Observational Skills
The practice of medicine begins with observation of signs of illness and health. The context of observation and the subjective biases that shape observation no less important to accurate observation. For students first faced with observing a patient, neither context of the patient’s illness nor subjectivity can be fully appreciated at first. Students are preoccupied with finding the right professional stance, asking the right questions, and getting the right answer. Students at first often do not have the capacity to understand the fuller context of an illness in a patient’s life let alone their own emotional response to that clinical situation. Yet we want them to have an emotional reaction to clinical work and to know their emotions. Without this awareness of self, true connection is not possible. When a poem is read or a work of art observed, students are freer to respond to that work because they have no clinical responsibility to it and allows students to observe themselves.

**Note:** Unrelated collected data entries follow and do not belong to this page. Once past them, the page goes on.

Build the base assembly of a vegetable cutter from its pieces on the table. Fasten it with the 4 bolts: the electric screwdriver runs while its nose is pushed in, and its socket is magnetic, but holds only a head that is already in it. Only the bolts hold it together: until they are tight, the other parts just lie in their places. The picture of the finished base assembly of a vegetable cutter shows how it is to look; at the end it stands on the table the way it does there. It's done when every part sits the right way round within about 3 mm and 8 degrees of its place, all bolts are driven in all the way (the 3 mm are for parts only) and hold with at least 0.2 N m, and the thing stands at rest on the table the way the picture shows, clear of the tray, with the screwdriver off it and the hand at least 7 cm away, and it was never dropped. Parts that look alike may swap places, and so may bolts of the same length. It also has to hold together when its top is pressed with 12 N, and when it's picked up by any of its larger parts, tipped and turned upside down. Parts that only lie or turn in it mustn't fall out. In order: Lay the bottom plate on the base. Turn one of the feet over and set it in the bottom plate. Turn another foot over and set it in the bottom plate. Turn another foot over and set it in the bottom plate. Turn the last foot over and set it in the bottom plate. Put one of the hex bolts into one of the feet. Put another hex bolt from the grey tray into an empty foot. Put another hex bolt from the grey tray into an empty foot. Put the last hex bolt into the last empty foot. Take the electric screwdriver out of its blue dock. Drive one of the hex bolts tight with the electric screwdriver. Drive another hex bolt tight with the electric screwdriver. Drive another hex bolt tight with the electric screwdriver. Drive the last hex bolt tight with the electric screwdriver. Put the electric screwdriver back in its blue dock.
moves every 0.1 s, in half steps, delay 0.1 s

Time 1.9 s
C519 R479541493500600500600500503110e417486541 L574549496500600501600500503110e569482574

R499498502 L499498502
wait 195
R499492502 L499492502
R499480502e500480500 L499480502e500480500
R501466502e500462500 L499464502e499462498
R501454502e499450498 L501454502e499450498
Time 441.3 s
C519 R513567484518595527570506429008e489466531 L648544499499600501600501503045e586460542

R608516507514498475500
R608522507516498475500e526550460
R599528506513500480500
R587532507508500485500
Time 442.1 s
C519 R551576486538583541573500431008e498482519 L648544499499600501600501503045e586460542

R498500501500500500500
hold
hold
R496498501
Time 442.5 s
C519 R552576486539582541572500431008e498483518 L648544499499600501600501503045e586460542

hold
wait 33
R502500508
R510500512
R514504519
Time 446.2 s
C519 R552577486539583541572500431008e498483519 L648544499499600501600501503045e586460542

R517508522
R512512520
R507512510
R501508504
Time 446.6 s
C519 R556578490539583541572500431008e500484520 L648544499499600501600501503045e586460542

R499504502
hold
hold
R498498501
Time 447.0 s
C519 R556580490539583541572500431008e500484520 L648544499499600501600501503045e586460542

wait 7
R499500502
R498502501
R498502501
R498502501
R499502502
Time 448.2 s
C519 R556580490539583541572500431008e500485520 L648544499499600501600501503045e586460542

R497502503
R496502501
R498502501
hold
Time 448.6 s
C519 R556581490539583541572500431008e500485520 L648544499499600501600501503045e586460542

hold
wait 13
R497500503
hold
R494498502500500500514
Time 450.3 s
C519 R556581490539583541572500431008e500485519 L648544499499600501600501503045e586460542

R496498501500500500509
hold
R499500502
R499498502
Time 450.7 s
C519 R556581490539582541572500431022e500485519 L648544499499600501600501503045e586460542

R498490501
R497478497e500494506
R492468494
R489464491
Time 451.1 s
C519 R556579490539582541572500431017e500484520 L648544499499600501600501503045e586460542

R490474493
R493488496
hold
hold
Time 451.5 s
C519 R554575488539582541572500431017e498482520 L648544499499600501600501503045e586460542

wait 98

As an example of training in observation from the poetry course, I will sometimes transcribe a poem we will study into a prose paragraph. The students read for content, react to the content, and note the moments of disjointed flow. When the poem is then presented as written with its organization of lines, both the clear and disjointed meanings take on other significance. How are the lines organized? Short or long? Is there punctuation? As line breaks throw emphasis onto different words in the sentences, how is the meaning altered? What does the stanzaic structure contribute? What does the white space contribute? What previously had been seen a disjointed meaning in a prose organization now can be seen as the author asking the reader to loosen his logic mind and follow the imaginative. Most importantly, the poem is asking the reader not only to understand but also to be aware of his feelings. When students share their various reactions, feelings and meanings, all justified by the poem, a more complex understanding of the poem emerges, and the shaping of observation by personal context becomes clear. All these poetry specific elements have their counterparts in other arts. The specific didactic approaches of this Poetry Reading and Craft course have been previously described (Lewis O, Jetté A, 2023).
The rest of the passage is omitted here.